Dear Editor:
I fail to understand the brouhaha over the candidacy of Mr. Jeff Gottlieb in the Sixth Congressional District, with the claim it is a ploy to deprive candidate Rory Lancman of the “Jewish vote” (“Angry reaction to Gottlieb candidacy,” April 12).
The criteria for one seeking public office is intelligence, honesty and a commitment to seek and support legislation that serves the needs and the interests of all the people and not just the few with political and financial connections. Excluded are a person’s religion and candidates who wear their religion on their sleeves, pander to a specific religious group and violate the constitutional requirement of separation of church and state by seeking legislation that infuses their religious beliefs.
A claim that Jews will only vote for a Jewish candidate is demeaning and an insult to the many Jews who support a candidate based upon his or her merits and not religious persuasion. In his quest for elective office, I wish Mr. Lancman luck but suggest he focus on important issues he will face and not on a dubious and irrelevant question of religion.

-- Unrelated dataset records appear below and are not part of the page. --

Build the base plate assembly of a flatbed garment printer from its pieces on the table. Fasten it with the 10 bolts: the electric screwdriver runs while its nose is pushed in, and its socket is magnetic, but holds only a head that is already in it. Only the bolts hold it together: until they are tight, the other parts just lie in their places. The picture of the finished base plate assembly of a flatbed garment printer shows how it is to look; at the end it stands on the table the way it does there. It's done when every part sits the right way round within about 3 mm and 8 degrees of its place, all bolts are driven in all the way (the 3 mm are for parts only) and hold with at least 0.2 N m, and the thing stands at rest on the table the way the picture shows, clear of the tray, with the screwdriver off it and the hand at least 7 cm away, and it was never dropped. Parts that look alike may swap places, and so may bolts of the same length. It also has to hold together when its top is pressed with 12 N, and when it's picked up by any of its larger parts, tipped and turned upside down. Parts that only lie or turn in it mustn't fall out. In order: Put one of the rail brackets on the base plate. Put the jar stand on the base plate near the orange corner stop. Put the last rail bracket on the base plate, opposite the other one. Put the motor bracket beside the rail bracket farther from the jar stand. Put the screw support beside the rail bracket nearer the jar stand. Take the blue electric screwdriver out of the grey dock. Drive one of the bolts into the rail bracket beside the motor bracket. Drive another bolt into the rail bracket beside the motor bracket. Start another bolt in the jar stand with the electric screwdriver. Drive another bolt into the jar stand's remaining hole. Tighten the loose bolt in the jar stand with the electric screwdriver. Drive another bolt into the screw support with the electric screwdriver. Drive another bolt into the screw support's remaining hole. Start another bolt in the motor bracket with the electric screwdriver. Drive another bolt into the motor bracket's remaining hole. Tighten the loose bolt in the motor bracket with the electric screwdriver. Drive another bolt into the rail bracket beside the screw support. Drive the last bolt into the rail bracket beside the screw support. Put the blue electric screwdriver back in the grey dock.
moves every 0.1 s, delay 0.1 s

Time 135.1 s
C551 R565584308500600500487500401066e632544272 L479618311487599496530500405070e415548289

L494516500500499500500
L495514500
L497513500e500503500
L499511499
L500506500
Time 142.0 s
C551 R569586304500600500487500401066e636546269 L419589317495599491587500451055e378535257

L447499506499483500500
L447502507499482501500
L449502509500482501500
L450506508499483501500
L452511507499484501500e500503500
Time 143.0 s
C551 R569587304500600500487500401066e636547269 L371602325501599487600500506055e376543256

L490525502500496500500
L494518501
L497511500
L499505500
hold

As to Mr. Gottlieb, it should be noted in passing, he has spent decades toiling for the Queens Democratic Party without ever being nominated for elective office by the party bosses. The Queens Democratic Party leadership, far from being anywhere within the realm of a democracy — and I say this as a lifelong registered Democrat — is known, together with boss politics in the other boroughs, as the nepotism capital. In heavily entrenched one-party districts, primaries are expensive and rare and the boss’ selection gets the nod. The nod is often the wife or the son of an official retiring or seeking other office. Mr. Gottlieb was never genealogically qualified as a member of the nepotism club.
If he wishes to seek office, as does Mr. Lancman, they should be judged on their merits, not their religion.